Hacker knackt Passwörter mithilfe der Amazon-Cloud

Thomas Roth belegt die Anfälligkeit von SHA1 für Brute-Force-Angriffe. Um alle Hashes mit einer Schlüssellänge von eins bis sechs zu dechiffrieren, brauchte er 49 Minuten. Die GPU-Instanzen von EC2 kosten 2,10 Dollar pro Stunde.

Cloud-Computing

Der deutsche Hacker Thomas Roth hat nach eigenen Angaben einen Sicherheitsalgorithmus der amerikanischen National Security Agency (NSA) mithilfe von Cloud-Computing entschlüsselt. Er nutzte geclusterte GPU-Instanzen, also das jüngste Angebot von Amazons Elastic Compute Cloud, um mit SHA1 verschlüsselte Passwörter zu dechiffrieren.

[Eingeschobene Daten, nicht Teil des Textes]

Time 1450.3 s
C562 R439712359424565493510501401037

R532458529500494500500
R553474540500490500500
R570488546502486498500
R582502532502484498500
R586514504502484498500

„Ich denke, Cloud-Cracking wird in Zukunft sehr nützlich sein, da es massiv parallel operiert. Mit ein paar Klicks hat man ein Cluster mit hundert Knoten für eine solche Aufgabe gestartet“, sagte er gegenüber ZDNet. In seinem Blog schildert er, wie er alle mit SHA1 erzeugten Streuwerte für ein- bis sechsstellige Passwörter innerhalb von 49 Minuten knacken konnte – zum Preis von 2,10 Dollar pro Stunde für den Clouddienst.

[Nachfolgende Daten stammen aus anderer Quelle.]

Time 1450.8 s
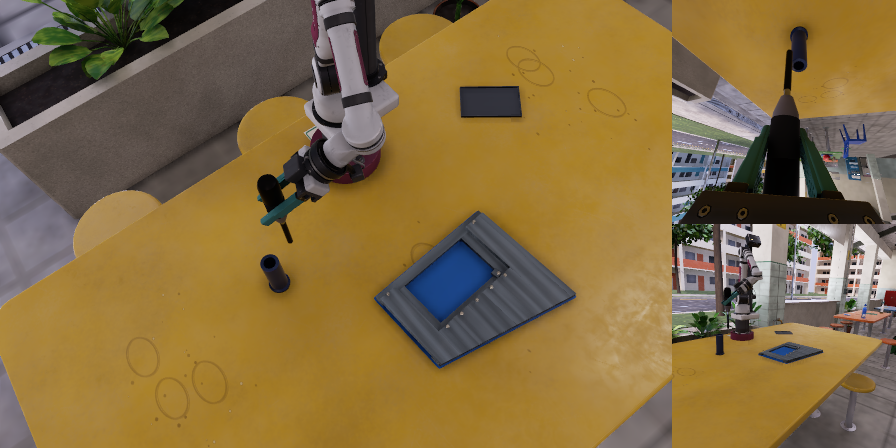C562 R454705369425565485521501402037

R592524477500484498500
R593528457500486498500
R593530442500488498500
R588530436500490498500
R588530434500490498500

Der Verschlüsselungsalgorithmus SHA1 gilt als anfällig für solche „Brute Force“-Angriffe, die einfach alle möglichen Kombinationen durchprobieren. Roth zufolge zeigt sein Experiment einmal mehr, dass SHA1 ausgedient hat und seine Nutzung nicht zu empfehlen ist.

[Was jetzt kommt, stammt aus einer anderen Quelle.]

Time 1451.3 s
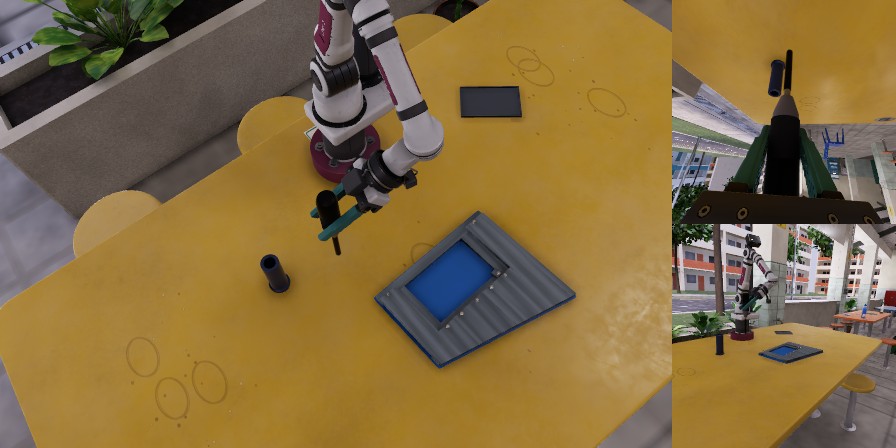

Amazons Grafik-Cluster-Instanzen enthalten zwei Fermi-GPUs vom Typ Tesla M2050 von Nvidia mit jeweils 448 Recheneinheiten, also 896 insgesamt. Roth hat CUDA genutzt, um auf die GPUs und ihren vom CPU-RAM getrennten Speicher zuzugreifen. Dazu sei es erforderlich, die Aufgabe in viele kleine Elemente aufzuteilen, die parallel laufen können, also nicht auf die Daten anderer Prozesse angewiesen seien.

Clouddienste kommen künftig für Kriminelle möglicherweise billiger als illegale Ressourcen. Im Mai hatte Verisign berichtet, dass die Miete für ein Botnetz bei 8,94 Dollar pro Stunde liege.